Almalaurea fornisce un indice abbastanza affidabile del trend della disoccupazione giovanile in Italia tra i neolaureati.  La fotografia che ci restituisce l’analisi delle rilevazioni della banca dati del consorzio universitario non è per nulla confortante:  -9% di occupati registrato nei primi 5 mesi del 2020 tra i laureati di primo livello dell’anno precedente, a fronte di un aumento del 4,5% del tasso di disoccupazione rispetto al 2019. Tasso che si attesta invece all’1,6% per i laureati di secondo livello. Peraltro, i già marcati differenziali di genere e territoriali si sono accentuati considerevolmente negli ultimi mesi.

La richiesta di CV da parte delle aziende a novembre 2020 si è ridotta di un quarto rispetto all’anno precedente, con un ribasso in tutti i settori ad eccezione di quello medico. E dire che il 2020 si era aperto con un significativo aumento delle richieste di curricula dalla banca dati di Almalaurea (+15,1%). Richieste che hanno subito poi una flessione proceduta di pari passo con l’andamento della situazione epidemiologica, fino a toccare il punto più basso a maggio (-55,8%). A seguito di una lenta ripresa estiva, dallo scorso settembre è iniziata una nuova regressione dovuta alla seconda ondata epidemica.

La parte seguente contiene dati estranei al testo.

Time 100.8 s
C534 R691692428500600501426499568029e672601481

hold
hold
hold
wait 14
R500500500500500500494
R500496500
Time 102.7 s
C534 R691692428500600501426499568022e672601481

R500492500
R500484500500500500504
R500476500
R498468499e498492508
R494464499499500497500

La sorte peggiore è capitata a coloro i quali si sono laureati nel 2020. Nel loro tempismo imperfetto, sono stati proclamati dottori davanti ad uno schermo rinunciando ai festeggiamenti, per poi iniziare la ricerca del lavoro in un periodo connotato dalla rilevazione della più alta disoccupazione giovanile in Italia dal 2008.

Buone notizie (forse) per gli stagisti

I vizi capitali del mercato del lavoro nei confronti di chi ci si affaccia per la prima volta sono ben noti: saturazione in molti settori, stipendi che spesso non permettono di coprire il costo della vita nelle grandi città facendo aumentare i divari territoriali, per non parlare dell’ossimorico “cercasi apprendista con esperienza”.

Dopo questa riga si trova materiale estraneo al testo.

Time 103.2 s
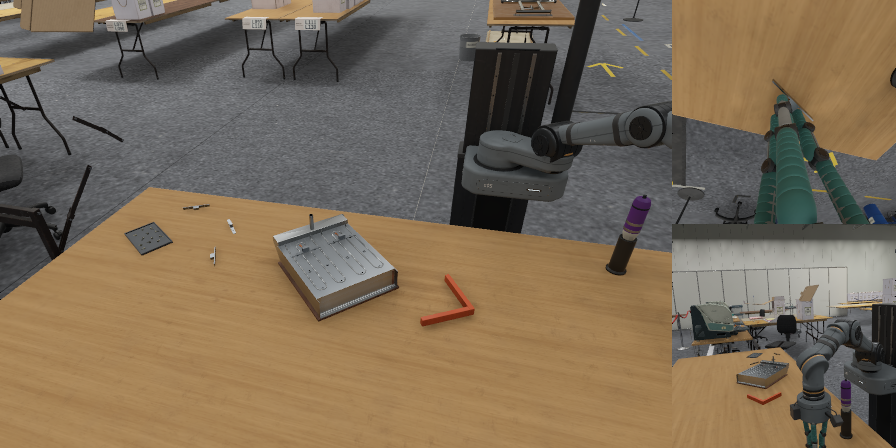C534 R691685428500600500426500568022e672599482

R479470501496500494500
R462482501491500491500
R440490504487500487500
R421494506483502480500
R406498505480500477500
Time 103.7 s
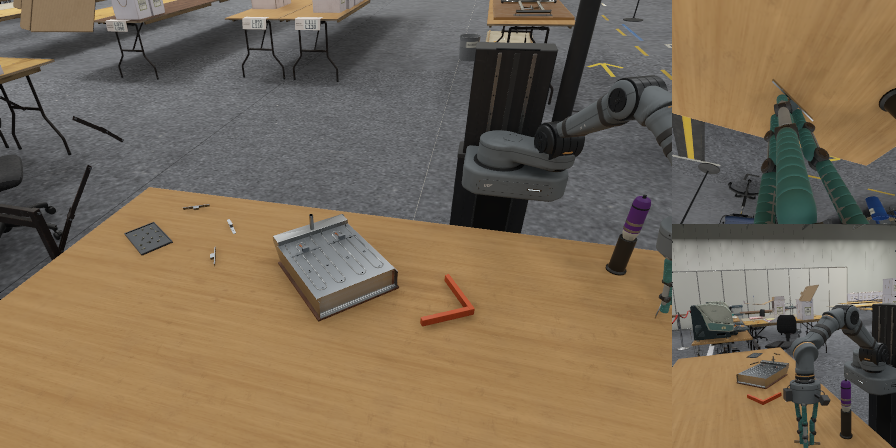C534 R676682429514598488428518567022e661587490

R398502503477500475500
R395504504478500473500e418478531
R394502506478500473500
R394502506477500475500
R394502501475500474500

A proposito degli stage, una flebile nota di speranza sembrerebbe però provenire da Bruxelles: la recente approvazione della proposta di “Risoluzione del Parlamento europeo sulla garanzia per i giovani”. Un testo attraverso cui l’organo legislativo dell’UE finalmente condanna esplicitamente «la pratica degli stage, dei tirocini e degli apprendistati non retribuiti», specificando che la gratuità «costituisce una forma di sfruttamento del lavoro dei giovani e una violazione dei loro diritti». Una pratica che, tra l’altro, era diffusa nelle stesse istituzioni europee. Riuscirà una semplice risoluzione non vincolante a sradicare un modus operandi tanto diffuso quanto deplorevole, che pare accomuni in lungo e in largo tutto il continente? Ai posteri l’ardua sentenza.

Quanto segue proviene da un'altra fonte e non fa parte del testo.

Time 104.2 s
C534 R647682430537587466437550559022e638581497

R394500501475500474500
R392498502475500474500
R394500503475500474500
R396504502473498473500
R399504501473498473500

Un’opportunità da cogliere contro la disoccupazione giovanile

Quel che risulta essere chiaro è che le conseguenze economiche dovute all’emergenza sanitaria hanno avuto un impatto non omogeneo sulle diverse categorie demografiche. I giovani sono parte di una schiera di vittime collaterali e silenti di un’ennesima crisi, che accavallandosi alla precedente divarica ulteriormente le lame della celebre forbice sociale. Una crisi che acuisce ancor di più lo spaesamento di una generazione fremente e sgomitante, alla spasmodica ricerca del suo posto. Ma se i dati ci forniscono un quadro tanto eloquente, una domanda sorge spontanea: perché nemmeno un capitolo del progetto di Recovery Found pone la questione della disoccupazione giovanile?